Teachers must be able to perform the core technical responsibilities involved in the role, from comfortably using Microsoft Office to create materials to troubleshooting when the smart board stops working.
Technical skills for teachers include good general computer skills and the ability to understand, use, or conduct:
- Classroom management software and systems
- Electronic presentations
- Spreadsheet creation and management
- Virtual meetings
- Electronic performance evaluations
- Microsoft Office software
- Web navigation
More Teaching Skills
While teachers spend years in college gaining the skills and knowledge they need to be effective in the classroom, there are some soft skills that they can continue to cultivate as they gain confidence and expertise. These soft skills include:
- Emotionally intelligence
- Being relatable
- Caring about the details
How to Make Your Skills Stand Out
ADD YOUR MOST RELEVANT SKILLS TO YOUR RESUME: Review lists of the top skills employers of teachers look for when evaluating job applicants. Adapt the best skills to put on your resume to the teaching environment to help you get hired.

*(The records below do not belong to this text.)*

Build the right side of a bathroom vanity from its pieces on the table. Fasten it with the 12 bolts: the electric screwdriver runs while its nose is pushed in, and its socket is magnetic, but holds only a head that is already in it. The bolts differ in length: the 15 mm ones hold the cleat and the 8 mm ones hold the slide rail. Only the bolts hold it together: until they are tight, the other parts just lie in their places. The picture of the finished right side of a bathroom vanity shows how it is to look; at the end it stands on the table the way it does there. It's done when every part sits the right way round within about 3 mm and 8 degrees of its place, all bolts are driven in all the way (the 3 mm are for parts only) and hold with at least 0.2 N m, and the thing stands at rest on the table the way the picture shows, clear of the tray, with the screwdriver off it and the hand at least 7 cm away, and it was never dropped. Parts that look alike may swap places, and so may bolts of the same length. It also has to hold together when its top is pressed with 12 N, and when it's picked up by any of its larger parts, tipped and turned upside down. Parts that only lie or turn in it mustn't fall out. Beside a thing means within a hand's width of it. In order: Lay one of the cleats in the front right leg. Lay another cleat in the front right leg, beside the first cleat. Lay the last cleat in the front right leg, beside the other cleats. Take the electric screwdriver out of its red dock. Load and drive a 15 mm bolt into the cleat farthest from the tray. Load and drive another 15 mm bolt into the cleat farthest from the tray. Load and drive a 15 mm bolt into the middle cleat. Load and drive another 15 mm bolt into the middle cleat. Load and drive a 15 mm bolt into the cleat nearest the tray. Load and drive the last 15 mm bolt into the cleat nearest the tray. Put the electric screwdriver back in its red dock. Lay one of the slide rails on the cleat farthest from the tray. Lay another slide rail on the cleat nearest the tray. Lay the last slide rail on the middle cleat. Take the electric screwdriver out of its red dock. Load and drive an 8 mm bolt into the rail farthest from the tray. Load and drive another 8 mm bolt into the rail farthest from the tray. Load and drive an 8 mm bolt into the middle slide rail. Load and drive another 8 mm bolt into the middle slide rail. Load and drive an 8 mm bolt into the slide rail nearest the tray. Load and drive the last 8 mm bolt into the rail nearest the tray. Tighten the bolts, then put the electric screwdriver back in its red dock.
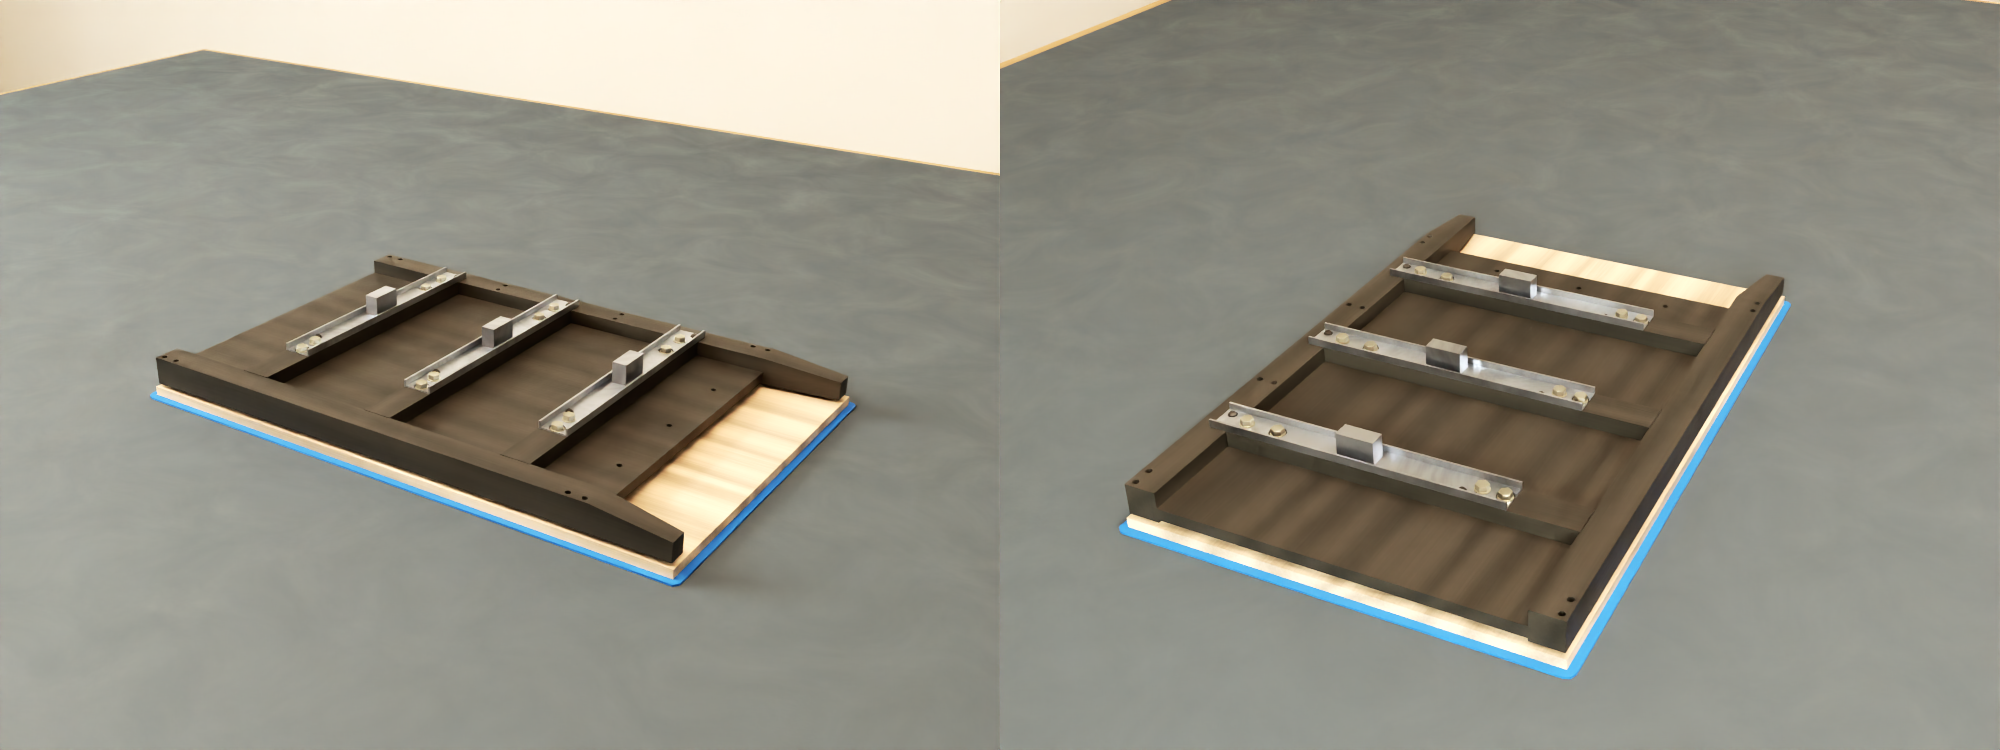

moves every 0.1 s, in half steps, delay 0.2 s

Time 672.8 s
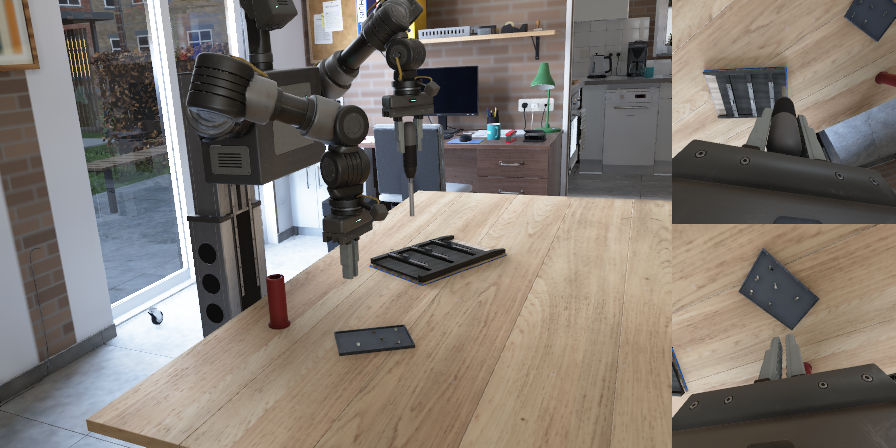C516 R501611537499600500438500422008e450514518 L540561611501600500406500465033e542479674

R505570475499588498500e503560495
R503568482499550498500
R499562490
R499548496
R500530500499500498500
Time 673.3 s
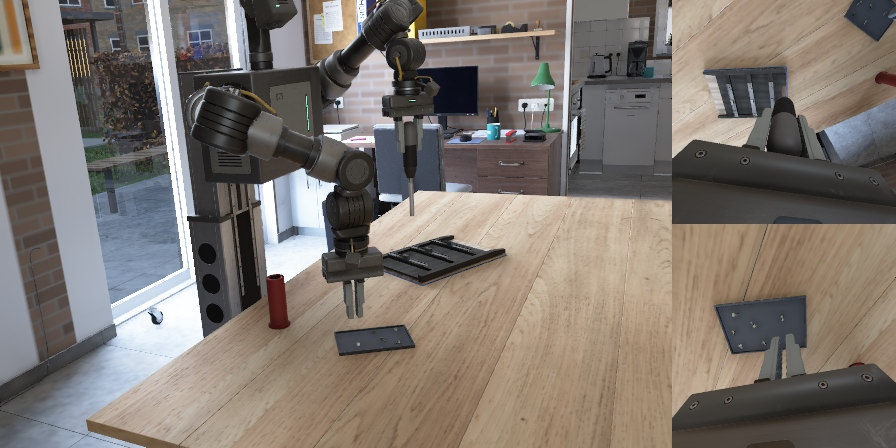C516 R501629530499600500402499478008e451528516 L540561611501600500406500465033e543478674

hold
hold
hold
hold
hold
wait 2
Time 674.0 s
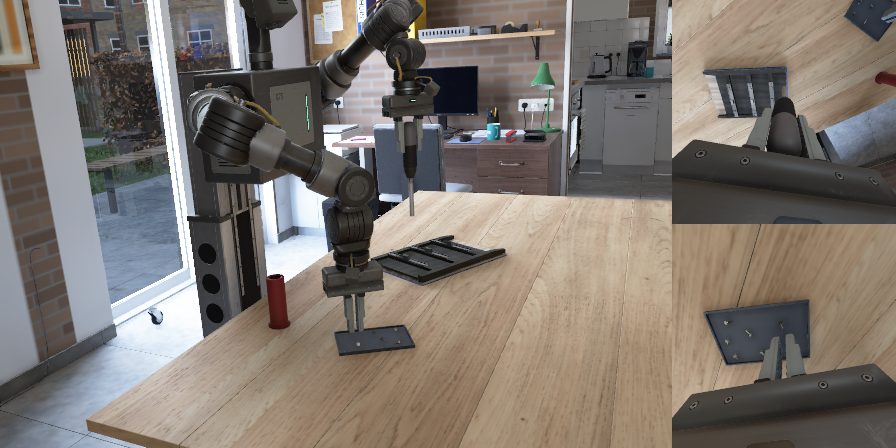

HIGHLIGHT YOUR SKILLS IN YOUR COVER LETTER: Use your cover letter to show school administrators you're a strong match for the job by describing your strongest skills and how they make you a great teacher. Use concrete examples.
USE SKILL WORDS DURING JOB INTERVIEWS: Keep the top teaching skills in mind during your interview, be prepared to give examples of how you've used each one, and practice answering common teacher interview questions.
How Do You Improve Teaching Skills?
Some teaching skills come with practice and being in a teaching environment full time, but there are some concrete ways to improve teaching skills.
- Spend time observing other teachers, especially those who seem to connect well with the students.
- Ask colleagues you admire to observe your teaching skills and offer tips for improvement along with things you're doing well.
- Ask students open-ended questions to get a good idea of how they feel about your teaching skills. Encourage dialog regarding their experiences in your classroom.